= Susan Michod =

American feminist painter (born 1945)

Susan Michod (January 3, 1945 - August 8, 2026) is an American feminist painter who has been at the forefront of the Pattern and Decoration movement since 1969. Her work "consists of monumental paintings [which are] thickly painted, torn, collaged, spattered, sponged, sprinkled with glitter and infused with a spirit of love of nature and art," the art critic Sue Taylor has written.

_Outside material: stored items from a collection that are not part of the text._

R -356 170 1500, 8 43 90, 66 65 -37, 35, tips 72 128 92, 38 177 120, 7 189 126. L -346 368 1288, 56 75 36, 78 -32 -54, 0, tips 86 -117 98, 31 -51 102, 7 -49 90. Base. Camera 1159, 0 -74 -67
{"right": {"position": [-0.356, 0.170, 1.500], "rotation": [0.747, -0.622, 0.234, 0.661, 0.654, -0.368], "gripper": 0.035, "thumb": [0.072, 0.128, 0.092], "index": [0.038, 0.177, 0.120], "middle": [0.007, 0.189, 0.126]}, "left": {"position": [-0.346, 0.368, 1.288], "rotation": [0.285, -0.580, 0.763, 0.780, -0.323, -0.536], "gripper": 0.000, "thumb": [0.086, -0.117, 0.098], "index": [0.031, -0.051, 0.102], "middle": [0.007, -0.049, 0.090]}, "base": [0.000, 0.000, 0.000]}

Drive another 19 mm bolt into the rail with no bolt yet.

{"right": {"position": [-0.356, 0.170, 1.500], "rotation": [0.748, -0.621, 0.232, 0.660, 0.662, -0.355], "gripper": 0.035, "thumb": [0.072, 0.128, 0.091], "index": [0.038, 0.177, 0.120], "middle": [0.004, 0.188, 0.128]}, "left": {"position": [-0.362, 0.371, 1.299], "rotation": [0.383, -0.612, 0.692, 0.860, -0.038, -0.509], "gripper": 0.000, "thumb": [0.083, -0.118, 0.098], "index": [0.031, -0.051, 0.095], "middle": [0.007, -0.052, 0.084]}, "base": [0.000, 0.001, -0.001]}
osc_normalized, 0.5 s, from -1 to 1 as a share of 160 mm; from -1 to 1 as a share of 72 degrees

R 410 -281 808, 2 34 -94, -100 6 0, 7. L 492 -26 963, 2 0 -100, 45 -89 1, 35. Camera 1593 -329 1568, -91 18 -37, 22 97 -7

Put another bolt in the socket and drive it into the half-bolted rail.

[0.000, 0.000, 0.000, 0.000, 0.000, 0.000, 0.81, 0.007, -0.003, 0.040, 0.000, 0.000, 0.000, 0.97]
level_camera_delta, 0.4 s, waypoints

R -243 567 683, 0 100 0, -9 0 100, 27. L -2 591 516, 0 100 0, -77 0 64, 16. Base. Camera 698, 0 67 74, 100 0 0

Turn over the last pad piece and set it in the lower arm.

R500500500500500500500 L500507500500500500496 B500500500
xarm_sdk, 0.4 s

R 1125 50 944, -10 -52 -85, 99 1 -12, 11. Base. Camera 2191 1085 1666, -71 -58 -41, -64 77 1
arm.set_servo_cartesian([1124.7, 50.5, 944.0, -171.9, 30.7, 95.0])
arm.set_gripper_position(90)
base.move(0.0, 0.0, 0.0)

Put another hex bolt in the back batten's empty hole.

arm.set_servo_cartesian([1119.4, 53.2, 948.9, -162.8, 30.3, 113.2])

After graduating with a Master of Fine Arts degree from Pratt Institute in Brooklyn, Michod moved to Chicago in 1969 and joined a tight-knit community of artists which included Judy Chicago, Vera Klement, Phyllis Bramson, Margaret Wharton, Richard Loving, Robert Kushner and Nancy Spero. She taught art at the Chicago Academy of Fine Arts.

In 1973, Michod co-founded the non-profit women artists' collaborative Artemisia Gallery. Like the groundbreaking A.I.R. Gallery in New York which opened just a year earlier, Artemisia was a forum for women to exhibit their art away from the male-dominated gallery scene. Judy Chicago, Miriam Schapiro, Joyce Kozloff and Nancy Spero were among the artists who exhibited their early work at Artemisia.

Michod's work has been exhibited at institutions including the Art Institute of Chicago, the Renaissance Society at the University of Chicago, the Queens Museum, the Bronx Museum of the Arts and the National Academy in New York City, and it is in the collection of Museum of Contemporary Art, Chicago, and the Illinois State Museum. In addition to Artemisia, her work was also exhibited by the Jan Cicero and Jean Albano galleries in Chicago and the Andre Zarre Gallery in New York.

== Work ==
During the 1970s, Michod began to travel extensively to Yucatán Peninsula, Mexico City and Tucson, Arizona, studying indigenous art and pottery. Her paintings incorporated the designs found in Navajo weaving and Mayan ceramics, but her work was also influenced by the bright colors and bold visual movement of work produced by Henri Matisse and Josef Albers, among others.

In 1977, John Perreault championed Michod's work when he selected it for inclusion in a groundbreaking "Pattern and Decoration" show which he curated at PS1 (now MoMAPS1) in Long Island City.

In the 1980s, Michod branched away from pattern painting toward a more surrealistic style of painting incorporating found objects like toy Tonka tractors, farming equipment (plows, etc.), hair dryers, squeegees and paneled household doors. Writing in the March 1983 issue of Artforum, the critic Judith Russi Kirshner wrote that Michod's "orchestration of two and three-dimensional fauna objects that extend the painted characters into our space recalls the mood of Walt Disney’s Fantasia"; "fueled by [...] the accoutrements of domesticity and motherhood", the paintings are "populated by children's playthings and animated by a child's spirit of fantasy."

In 1997, Michod exhibited a series of paintings at the Chicago Cultural Center called "Fragile Landscapes". The paintings were based on the artist's experience living through a rare brain tumor called an oligodendroglioma that she suffered in 1992. The paintings, landscapes "dominated by a forest motif in neo-expressionist style", were hailed by the Chicago Tribune as being "repositories of feelings" in which "each of the forest pictures has a spectator who reacts in various ways to Michod's maelstrom of strokes and blaze of light. The figure is a stand-in for actual viewers, that is, a member of the audience; but it is also the artist herself serving us as Virgil did Dante in the forest of the Inferno, as a guide."